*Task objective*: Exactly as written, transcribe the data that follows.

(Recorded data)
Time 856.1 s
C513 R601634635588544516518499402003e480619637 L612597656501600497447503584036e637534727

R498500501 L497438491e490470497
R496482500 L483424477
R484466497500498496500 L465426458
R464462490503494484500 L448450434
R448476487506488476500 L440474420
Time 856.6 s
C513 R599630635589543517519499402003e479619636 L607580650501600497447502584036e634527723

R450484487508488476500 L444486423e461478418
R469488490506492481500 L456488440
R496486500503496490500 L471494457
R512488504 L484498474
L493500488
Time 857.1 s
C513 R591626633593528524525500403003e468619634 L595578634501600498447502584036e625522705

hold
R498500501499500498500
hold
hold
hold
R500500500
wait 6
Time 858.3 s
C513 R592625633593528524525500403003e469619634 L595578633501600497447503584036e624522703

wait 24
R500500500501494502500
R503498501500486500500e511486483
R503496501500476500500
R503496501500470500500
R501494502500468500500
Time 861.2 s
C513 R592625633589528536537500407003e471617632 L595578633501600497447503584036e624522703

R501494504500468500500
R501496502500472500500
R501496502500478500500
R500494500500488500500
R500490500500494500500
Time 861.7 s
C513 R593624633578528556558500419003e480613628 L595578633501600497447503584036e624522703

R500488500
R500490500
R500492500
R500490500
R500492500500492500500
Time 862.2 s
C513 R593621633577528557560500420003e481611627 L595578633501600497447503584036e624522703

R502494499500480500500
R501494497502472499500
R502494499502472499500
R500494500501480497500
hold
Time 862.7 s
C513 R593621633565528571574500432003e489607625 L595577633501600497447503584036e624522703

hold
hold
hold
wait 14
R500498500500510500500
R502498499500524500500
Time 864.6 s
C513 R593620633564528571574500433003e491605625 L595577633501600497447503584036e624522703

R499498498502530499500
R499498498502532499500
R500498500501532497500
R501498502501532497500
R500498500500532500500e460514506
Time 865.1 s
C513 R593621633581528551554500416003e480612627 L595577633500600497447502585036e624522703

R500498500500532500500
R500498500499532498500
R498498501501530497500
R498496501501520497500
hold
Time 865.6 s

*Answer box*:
Time 856.1 s
C513 R601634635588544516518499402003e480619637 L612597656501600497447503584036e637534727

R498500501 L497438491e490470497
R496482500 L483424477
R484466497500498496500 L465426458
R464462490503494484500 L448450434
R448476487506488476500 L440474420
Time 856.6 s
C513 R599630635589543517519499402003e479619636 L607580650501600497447502584036e634527723

R450484487508488476500 L444486423e461478418
R469488490506492481500 L456488440
R496486500503496490500 L471494457
R512488504 L484498474
L493500488
Time 857.1 s
C513 R591626633593528524525500403003e468619634 L595578634501600498447502584036e625522705

hold
R498500501499500498500
hold
hold
hold
R500500500
wait 6
Time 858.3 s
C513 R592625633593528524525500403003e469619634 L595578633501600497447503584036e624522703

wait 24
R500500500501494502500
R503498501500486500500e511486483
R503496501500476500500
R503496501500470500500
R501494502500468500500
Time 861.2 s
C513 R592625633589528536537500407003e471617632 L595578633501600497447503584036e624522703

R501494504500468500500
R501496502500472500500
R501496502500478500500
R500494500500488500500
R500490500500494500500
Time 861.7 s
C513 R593624633578528556558500419003e480613628 L595578633501600497447503584036e624522703

R500488500
R500490500
R500492500
R500490500
R500492500500492500500
Time 862.2 s
C513 R593621633577528557560500420003e481611627 L595578633501600497447503584036e624522703

R502494499500480500500
R501494497502472499500
R502494499502472499500
R500494500501480497500
hold
Time 862.7 s
C513 R593621633565528571574500432003e489607625 L595577633501600497447503584036e624522703

hold
hold
hold
wait 14
R500498500500510500500
R502498499500524500500
Time 864.6 s
C513 R593620633564528571574500433003e491605625 L595577633501600497447503584036e624522703

R499498498502530499500
R499498498502532499500
R500498500501532497500
R501498502501532497500
R500498500500532500500e460514506
Time 865.1 s
C513 R593621633581528551554500416003e480612627 L595577633500600497447502585036e624522703

R500498500500532500500
R500498500499532498500
R498498501501530497500
R498496501501520497500
hold
Time 865.6 s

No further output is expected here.